“Todas as reflexões de Maria Luiza, corporificadas em
crônicas, sofrem a influência das sombras e luzes de um velho casarão da Mariz
e Barros, em Alegrete – RS, comprado pelo nosso avô num gesto de benevolência.
(...) Nas crônicas de Maria Luiza há sempre o sopro desta casa.”
Tibério Vargas Ramos, no Prefácio de
“Gazeteando”.
Minha casa são todas as casas onde vivo e vivi, é meu canto
de leitura, meu lado na cama, minha mesa de escrever, meu computador, meu
piano, meu carro com meus CDs favoritos. No entanto, sempre existe uma que
marca mais, mesmo para quem já morou em tantas!
A casa a que me refiro e que pode representar todas as
outras é a casa onde nasci, aonde cheguei ao mundo e onde aprendi a me virar
como ser humano, caminhando, comendo, me vestindo, estudando por mim mesma. Não
é uma casa comum, é uma casa com história, uma vez que nela minha mãe morou
desde a meninice e onde vivi até o dia em que me casei. Nela festejei todos os
meus aniversários, inclusive o de 15 anos, o noivado e até a festa de casamento
se espalhou por seus jardins perfumados de rosas, lírios e jasmins. Nela,
inclusive, festejei os primeiros aniversários do meu filho mais velho, enquanto
não principiaram as transferências do marido marinheiro.

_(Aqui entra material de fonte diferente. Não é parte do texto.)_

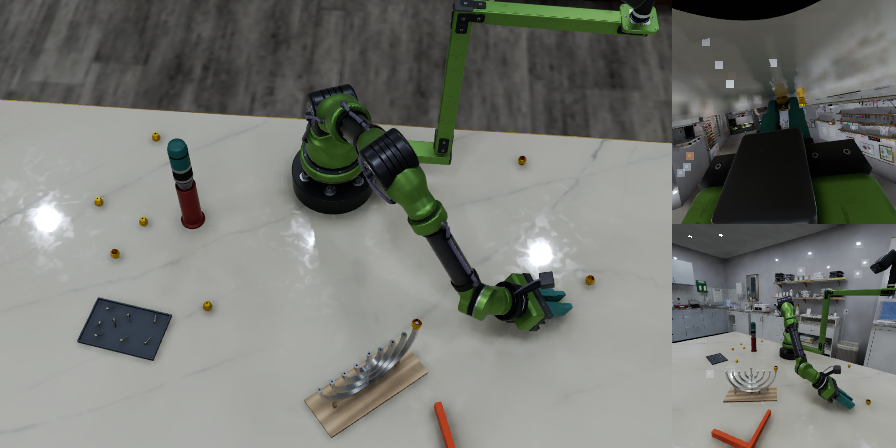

E para ela voltei, já
com três crianças, em todas as férias escolares, de inverno e de verão, durante
todos os anos em que lá meus pais viveram.
Esta casa ainda está lá, ainda nos pertence e continua a nos
receber e a receber nossos amigos quando lá estamos. Já não possui moradores,
apenas hóspedes, no entanto, seus hóspedes são parte da sua trajetória e
descendentes daqueles que a ergueram e ali escreveram toda a sua história.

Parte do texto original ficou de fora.